Although it’s not mandatory to pay capital gains taxes at the unapproved higher rate, taxpayers are currently faced with two bad options.
They can listen to the CRA and pay at the higher rate, only to have it refunded after Parliament dissolves.
Or, they can ignore the CRA and pay at the prior tax rate. “Such taxpayers would not be wrong in their decision to do so — the Capital Gains Legislation is, after all, not currently the law,” reads a recent guidance by the law firm Dentons.

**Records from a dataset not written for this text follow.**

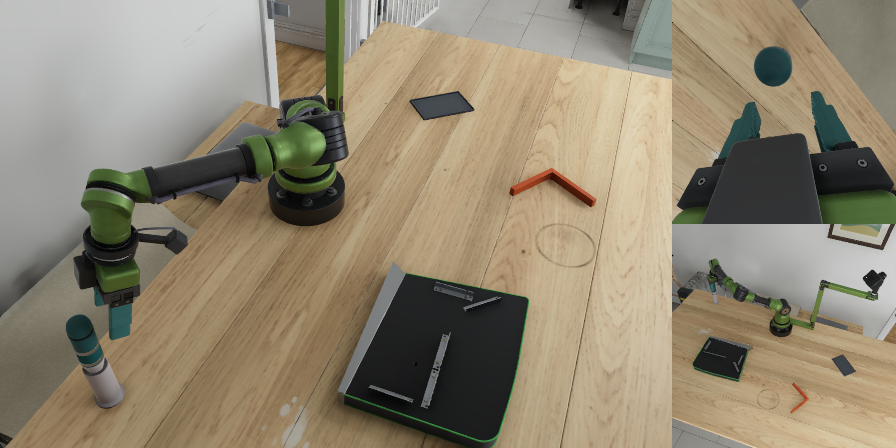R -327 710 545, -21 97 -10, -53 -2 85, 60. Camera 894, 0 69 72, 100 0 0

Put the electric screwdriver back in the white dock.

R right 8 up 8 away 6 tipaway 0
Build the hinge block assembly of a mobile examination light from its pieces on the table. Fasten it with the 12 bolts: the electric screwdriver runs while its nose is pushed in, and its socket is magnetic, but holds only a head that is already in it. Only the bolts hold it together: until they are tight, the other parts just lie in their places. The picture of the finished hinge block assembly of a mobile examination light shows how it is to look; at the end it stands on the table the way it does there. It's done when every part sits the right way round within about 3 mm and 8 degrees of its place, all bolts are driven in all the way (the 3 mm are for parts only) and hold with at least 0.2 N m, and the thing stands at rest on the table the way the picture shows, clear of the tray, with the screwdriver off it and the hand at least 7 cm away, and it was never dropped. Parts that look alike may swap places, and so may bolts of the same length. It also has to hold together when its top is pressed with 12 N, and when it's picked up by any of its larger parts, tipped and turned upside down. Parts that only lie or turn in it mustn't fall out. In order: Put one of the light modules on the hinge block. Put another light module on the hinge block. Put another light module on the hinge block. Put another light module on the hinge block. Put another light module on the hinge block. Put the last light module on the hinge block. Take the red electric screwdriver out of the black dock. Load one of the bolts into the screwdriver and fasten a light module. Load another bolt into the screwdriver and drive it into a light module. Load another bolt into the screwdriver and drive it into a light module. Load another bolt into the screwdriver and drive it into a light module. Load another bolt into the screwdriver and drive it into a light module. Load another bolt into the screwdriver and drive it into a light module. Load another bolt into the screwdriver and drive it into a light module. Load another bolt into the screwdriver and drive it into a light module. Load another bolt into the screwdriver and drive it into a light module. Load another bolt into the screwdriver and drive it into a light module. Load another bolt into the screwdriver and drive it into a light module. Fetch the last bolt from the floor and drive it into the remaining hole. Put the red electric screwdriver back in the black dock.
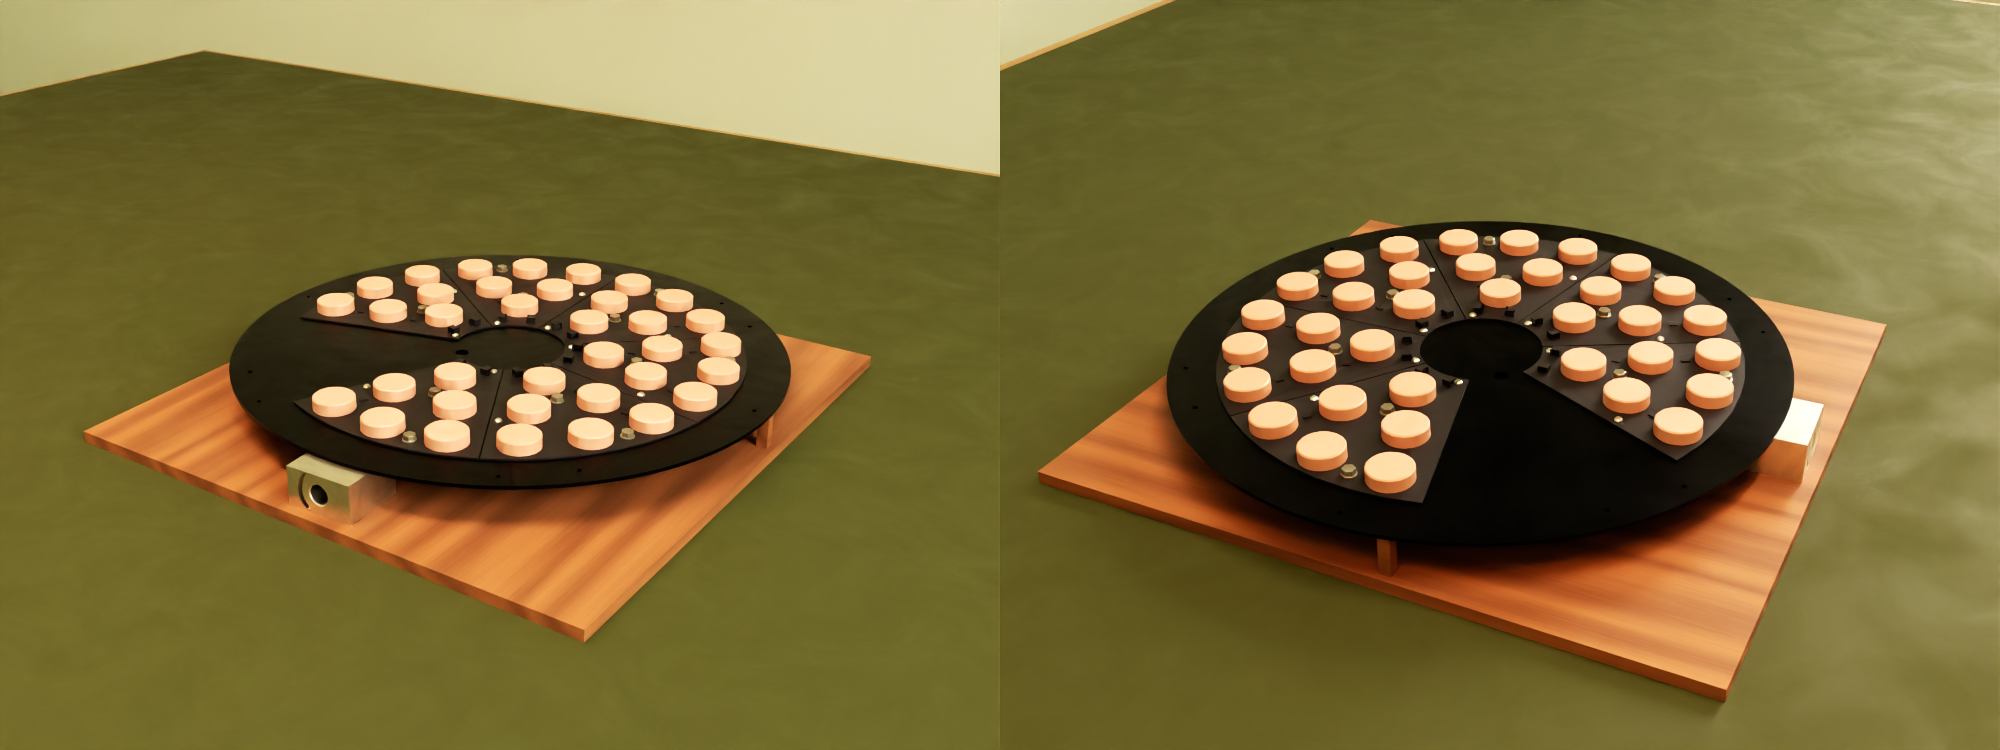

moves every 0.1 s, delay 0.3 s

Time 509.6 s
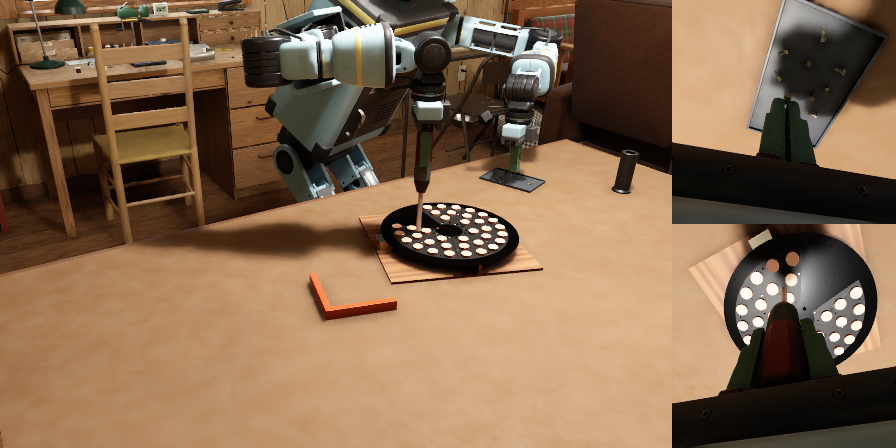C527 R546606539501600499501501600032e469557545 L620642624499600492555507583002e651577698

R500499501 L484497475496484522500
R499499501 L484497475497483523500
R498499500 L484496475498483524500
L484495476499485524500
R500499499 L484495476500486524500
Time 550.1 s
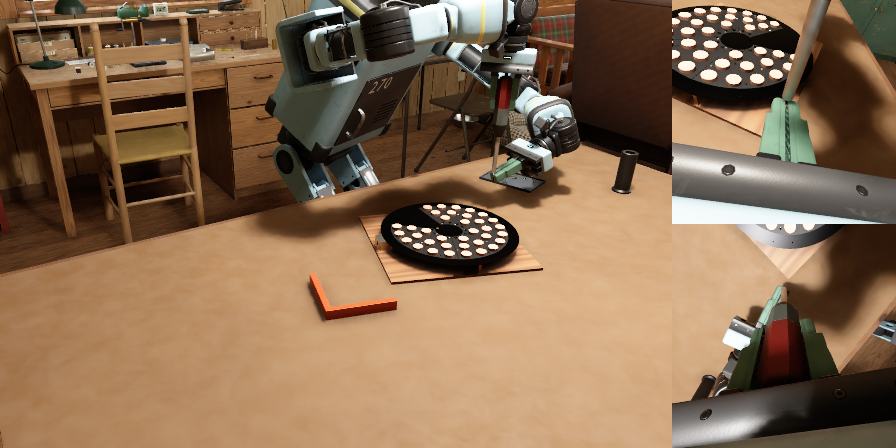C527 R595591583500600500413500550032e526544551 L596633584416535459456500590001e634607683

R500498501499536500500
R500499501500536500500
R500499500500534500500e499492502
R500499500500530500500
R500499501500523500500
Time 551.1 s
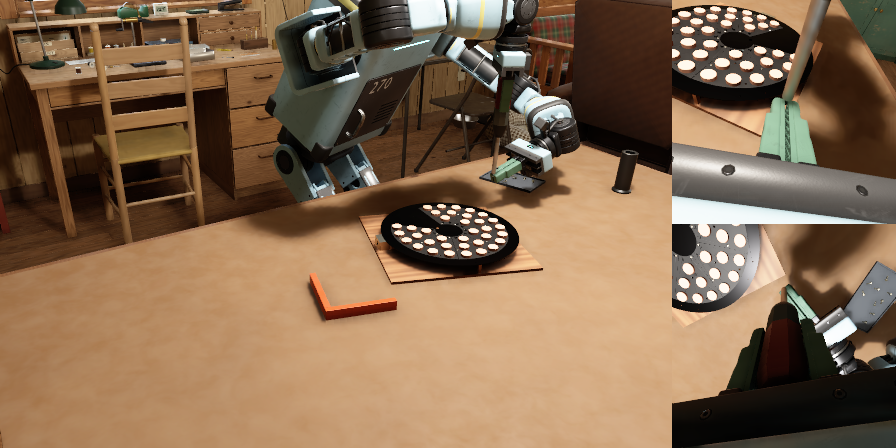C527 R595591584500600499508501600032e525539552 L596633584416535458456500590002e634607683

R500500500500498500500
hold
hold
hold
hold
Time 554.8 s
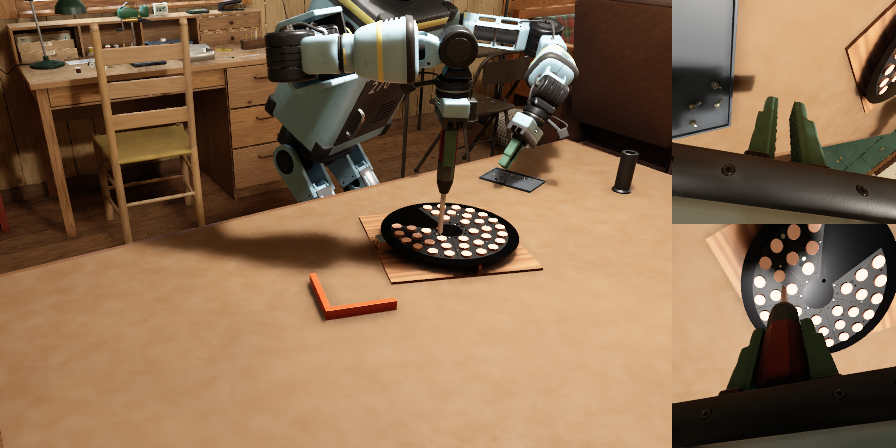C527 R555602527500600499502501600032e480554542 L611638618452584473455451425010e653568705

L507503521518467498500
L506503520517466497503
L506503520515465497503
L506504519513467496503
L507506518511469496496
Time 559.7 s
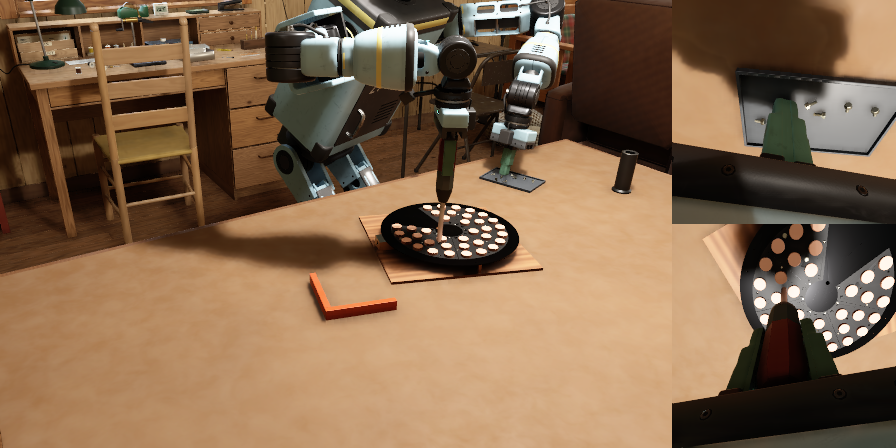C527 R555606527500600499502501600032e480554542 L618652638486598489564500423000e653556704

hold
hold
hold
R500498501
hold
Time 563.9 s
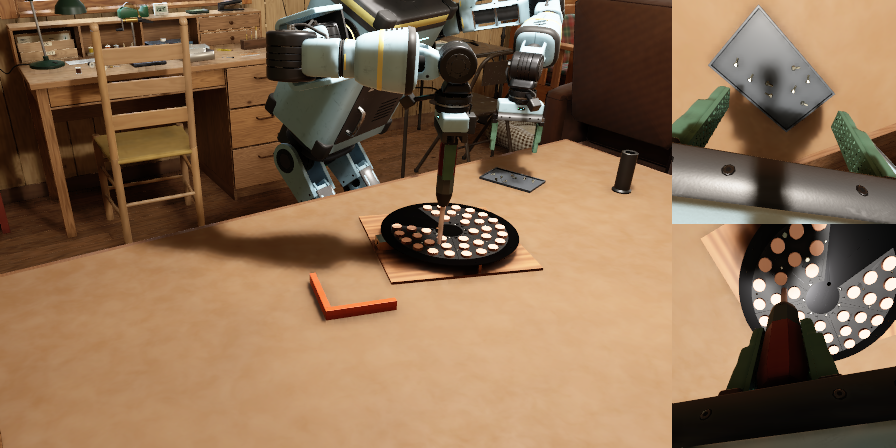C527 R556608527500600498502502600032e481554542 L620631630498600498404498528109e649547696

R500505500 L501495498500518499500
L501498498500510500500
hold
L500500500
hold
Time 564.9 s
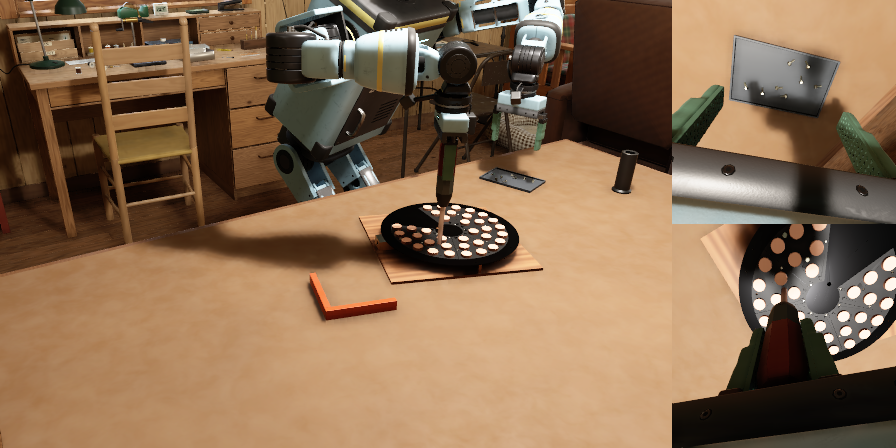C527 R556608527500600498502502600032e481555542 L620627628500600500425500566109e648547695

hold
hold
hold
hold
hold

However, if the Trudeau government survives long enough to pass the necessary amendments to the Income Tax Act, the non-payers would be hit with bills for unpaid taxes, all of it hit with the CRA’s famously high interest charge for late payments.
IN OTHER NEWS
After years of feverish increases, rents in Canada are starting to go down. A new report by Rentals.ca found that “asking rents” went down by three per cent in 2024. This comes after some utterly soaring rent increases in 2022 (12.1 per cent) and 2023 (8.6 per cent), so rents are still pretty unaffordable. Still, this represents a rare instance of Canadian shelter costs actually seeming to get cheaper. Rentals.ca doesn’t speculate as to why this is happening, but it could be a reflection of federal curbs to immigration. Immigration has been at historic highs ever since the end of the COVID-19 pandemic, adding as many as 3,200 newcomers per day into a rental market that was already drumtight. But in recent months, the Trudeau government has stopped renewing visas in the hopes that between two and five million temporary migrants will leave voluntarily.
A CBC-commissioned poll finds that recent immigrants to Canada think that the country is bringing in too many immigrants. The poll, conducted by Pollara, surveyed people who had arrived in Canada within the last five years. While the vast majority reported liking it here, an incredible 82 per cent said the cost of living was too high, and 66 per cent said they would warn friends and family in their home country not to move here. This is almost the exact ratio of Canadians generally who said immigration is too high; an October survey by Leger found that 65 per cent of Canadians wanted immigration levels curbed. Pollara speculated that respondents felt “Canada has already accepted too many immigrants without enough infrastructure, housing, and job opportunities.”